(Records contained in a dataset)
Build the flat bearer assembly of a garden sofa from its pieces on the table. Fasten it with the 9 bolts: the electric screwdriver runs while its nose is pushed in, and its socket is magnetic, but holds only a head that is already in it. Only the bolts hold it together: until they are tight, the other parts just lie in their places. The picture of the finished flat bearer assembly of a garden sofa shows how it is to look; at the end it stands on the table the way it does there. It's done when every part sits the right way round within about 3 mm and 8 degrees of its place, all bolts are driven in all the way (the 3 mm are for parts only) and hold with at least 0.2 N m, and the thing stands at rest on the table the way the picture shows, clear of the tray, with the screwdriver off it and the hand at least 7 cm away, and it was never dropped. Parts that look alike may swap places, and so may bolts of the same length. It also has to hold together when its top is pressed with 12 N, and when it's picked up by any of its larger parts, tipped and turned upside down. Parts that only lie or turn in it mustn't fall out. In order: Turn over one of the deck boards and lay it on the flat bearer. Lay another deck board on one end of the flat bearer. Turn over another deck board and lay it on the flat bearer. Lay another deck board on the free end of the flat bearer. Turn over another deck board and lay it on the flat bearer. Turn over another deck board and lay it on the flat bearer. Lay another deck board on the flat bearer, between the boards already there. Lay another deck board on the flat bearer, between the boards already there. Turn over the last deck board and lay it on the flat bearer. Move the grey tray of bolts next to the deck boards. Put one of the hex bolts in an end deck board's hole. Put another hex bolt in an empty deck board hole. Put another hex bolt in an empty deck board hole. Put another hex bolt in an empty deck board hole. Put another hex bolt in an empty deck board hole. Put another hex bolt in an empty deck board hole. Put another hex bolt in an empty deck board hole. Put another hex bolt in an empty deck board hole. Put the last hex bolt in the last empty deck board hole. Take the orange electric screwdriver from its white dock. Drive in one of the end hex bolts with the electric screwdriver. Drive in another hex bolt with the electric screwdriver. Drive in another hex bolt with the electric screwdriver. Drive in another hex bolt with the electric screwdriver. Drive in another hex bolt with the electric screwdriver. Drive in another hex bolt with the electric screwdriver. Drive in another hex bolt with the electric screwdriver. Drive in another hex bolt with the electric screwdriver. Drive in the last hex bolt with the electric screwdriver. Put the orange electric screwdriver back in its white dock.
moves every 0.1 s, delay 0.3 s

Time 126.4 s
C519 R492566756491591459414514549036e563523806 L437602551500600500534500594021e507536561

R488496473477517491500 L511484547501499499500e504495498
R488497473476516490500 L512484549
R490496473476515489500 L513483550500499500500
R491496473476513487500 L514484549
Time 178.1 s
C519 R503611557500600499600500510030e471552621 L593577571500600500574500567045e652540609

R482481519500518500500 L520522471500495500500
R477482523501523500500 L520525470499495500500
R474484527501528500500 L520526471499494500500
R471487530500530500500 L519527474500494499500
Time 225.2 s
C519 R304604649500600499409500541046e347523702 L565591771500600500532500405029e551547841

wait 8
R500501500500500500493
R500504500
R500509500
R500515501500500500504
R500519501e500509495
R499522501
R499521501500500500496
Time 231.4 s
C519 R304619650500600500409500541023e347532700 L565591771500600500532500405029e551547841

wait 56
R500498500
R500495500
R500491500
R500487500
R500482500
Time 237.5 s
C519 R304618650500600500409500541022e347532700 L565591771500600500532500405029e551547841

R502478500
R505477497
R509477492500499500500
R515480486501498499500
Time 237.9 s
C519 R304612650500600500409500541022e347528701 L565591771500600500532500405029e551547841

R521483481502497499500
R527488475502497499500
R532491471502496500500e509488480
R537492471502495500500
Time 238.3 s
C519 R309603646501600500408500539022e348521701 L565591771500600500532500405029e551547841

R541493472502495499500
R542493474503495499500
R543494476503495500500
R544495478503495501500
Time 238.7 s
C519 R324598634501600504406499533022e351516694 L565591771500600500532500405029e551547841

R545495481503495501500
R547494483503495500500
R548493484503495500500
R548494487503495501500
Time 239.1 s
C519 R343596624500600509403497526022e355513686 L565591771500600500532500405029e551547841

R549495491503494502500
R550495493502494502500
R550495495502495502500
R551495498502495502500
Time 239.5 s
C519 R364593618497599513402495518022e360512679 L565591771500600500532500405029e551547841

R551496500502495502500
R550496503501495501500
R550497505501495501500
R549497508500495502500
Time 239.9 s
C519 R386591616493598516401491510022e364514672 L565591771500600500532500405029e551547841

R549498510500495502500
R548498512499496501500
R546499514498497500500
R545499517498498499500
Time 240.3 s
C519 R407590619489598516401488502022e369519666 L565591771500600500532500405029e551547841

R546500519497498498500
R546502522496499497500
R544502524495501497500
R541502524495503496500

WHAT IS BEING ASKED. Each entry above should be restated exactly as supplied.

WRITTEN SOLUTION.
Build the flat bearer assembly of a garden sofa from its pieces on the table. Fasten it with the 9 bolts: the electric screwdriver runs while its nose is pushed in, and its socket is magnetic, but holds only a head that is already in it. Only the bolts hold it together: until they are tight, the other parts just lie in their places. The picture of the finished flat bearer assembly of a garden sofa shows how it is to look; at the end it stands on the table the way it does there. It's done when every part sits the right way round within about 3 mm and 8 degrees of its place, all bolts are driven in all the way (the 3 mm are for parts only) and hold with at least 0.2 N m, and the thing stands at rest on the table the way the picture shows, clear of the tray, with the screwdriver off it and the hand at least 7 cm away, and it was never dropped. Parts that look alike may swap places, and so may bolts of the same length. It also has to hold together when its top is pressed with 12 N, and when it's picked up by any of its larger parts, tipped and turned upside down. Parts that only lie or turn in it mustn't fall out. In order: Turn over one of the deck boards and lay it on the flat bearer. Lay another deck board on one end of the flat bearer. Turn over another deck board and lay it on the flat bearer. Lay another deck board on the free end of the flat bearer. Turn over another deck board and lay it on the flat bearer. Turn over another deck board and lay it on the flat bearer. Lay another deck board on the flat bearer, between the boards already there. Lay another deck board on the flat bearer, between the boards already there. Turn over the last deck board and lay it on the flat bearer. Move the grey tray of bolts next to the deck boards. Put one of the hex bolts in an end deck board's hole. Put another hex bolt in an empty deck board hole. Put another hex bolt in an empty deck board hole. Put another hex bolt in an empty deck board hole. Put another hex bolt in an empty deck board hole. Put another hex bolt in an empty deck board hole. Put another hex bolt in an empty deck board hole. Put another hex bolt in an empty deck board hole. Put the last hex bolt in the last empty deck board hole. Take the orange electric screwdriver from its white dock. Drive in one of the end hex bolts with the electric screwdriver. Drive in another hex bolt with the electric screwdriver. Drive in another hex bolt with the electric screwdriver. Drive in another hex bolt with the electric screwdriver. Drive in another hex bolt with the electric screwdriver. Drive in another hex bolt with the electric screwdriver. Drive in another hex bolt with the electric screwdriver. Drive in another hex bolt with the electric screwdriver. Drive in the last hex bolt with the electric screwdriver. Put the orange electric screwdriver back in its white dock.
moves every 0.1 s, delay 0.3 s

Time 126.4 s
C519 R492566756491591459414514549036e563523806 L437602551500600500534500594021e507536561

R488496473477517491500 L511484547501499499500e504495498
R488497473476516490500 L512484549
R490496473476515489500 L513483550500499500500
R491496473476513487500 L514484549
Time 178.1 s
C519 R503611557500600499600500510030e471552621 L593577571500600500574500567045e652540609

R482481519500518500500 L520522471500495500500
R477482523501523500500 L520525470499495500500
R474484527501528500500 L520526471499494500500
R471487530500530500500 L519527474500494499500
Time 225.2 s
C519 R304604649500600499409500541046e347523702 L565591771500600500532500405029e551547841

wait 8
R500501500500500500493
R500504500
R500509500
R500515501500500500504
R500519501e500509495
R499522501
R499521501500500500496
Time 231.4 s
C519 R304619650500600500409500541023e347532700 L565591771500600500532500405029e551547841

wait 56
R500498500
R500495500
R500491500
R500487500
R500482500
Time 237.5 s
C519 R304618650500600500409500541022e347532700 L565591771500600500532500405029e551547841

R502478500
R505477497
R509477492500499500500
R515480486501498499500
Time 237.9 s
C519 R304612650500600500409500541022e347528701 L565591771500600500532500405029e551547841

R521483481502497499500
R527488475502497499500
R532491471502496500500e509488480
R537492471502495500500
Time 238.3 s
C519 R309603646501600500408500539022e348521701 L565591771500600500532500405029e551547841

R541493472502495499500
R542493474503495499500
R543494476503495500500
R544495478503495501500
Time 238.7 s
C519 R324598634501600504406499533022e351516694 L565591771500600500532500405029e551547841

R545495481503495501500
R547494483503495500500
R548493484503495500500
R548494487503495501500
Time 239.1 s
C519 R343596624500600509403497526022e355513686 L565591771500600500532500405029e551547841

R549495491503494502500
R550495493502494502500
R550495495502495502500
R551495498502495502500
Time 239.5 s
C519 R364593618497599513402495518022e360512679 L565591771500600500532500405029e551547841

R551496500502495502500
R550496503501495501500
R550497505501495501500
R549497508500495502500
Time 239.9 s
C519 R386591616493598516401491510022e364514672 L565591771500600500532500405029e551547841

R549498510500495502500
R548498512499496501500
R546499514498497500500
R545499517498498499500
Time 240.3 s
C519 R407590619489598516401488502022e369519666 L565591771500600500532500405029e551547841

R546500519497498498500
R546502522496499497500
R544502524495501497500
R541502524495503496500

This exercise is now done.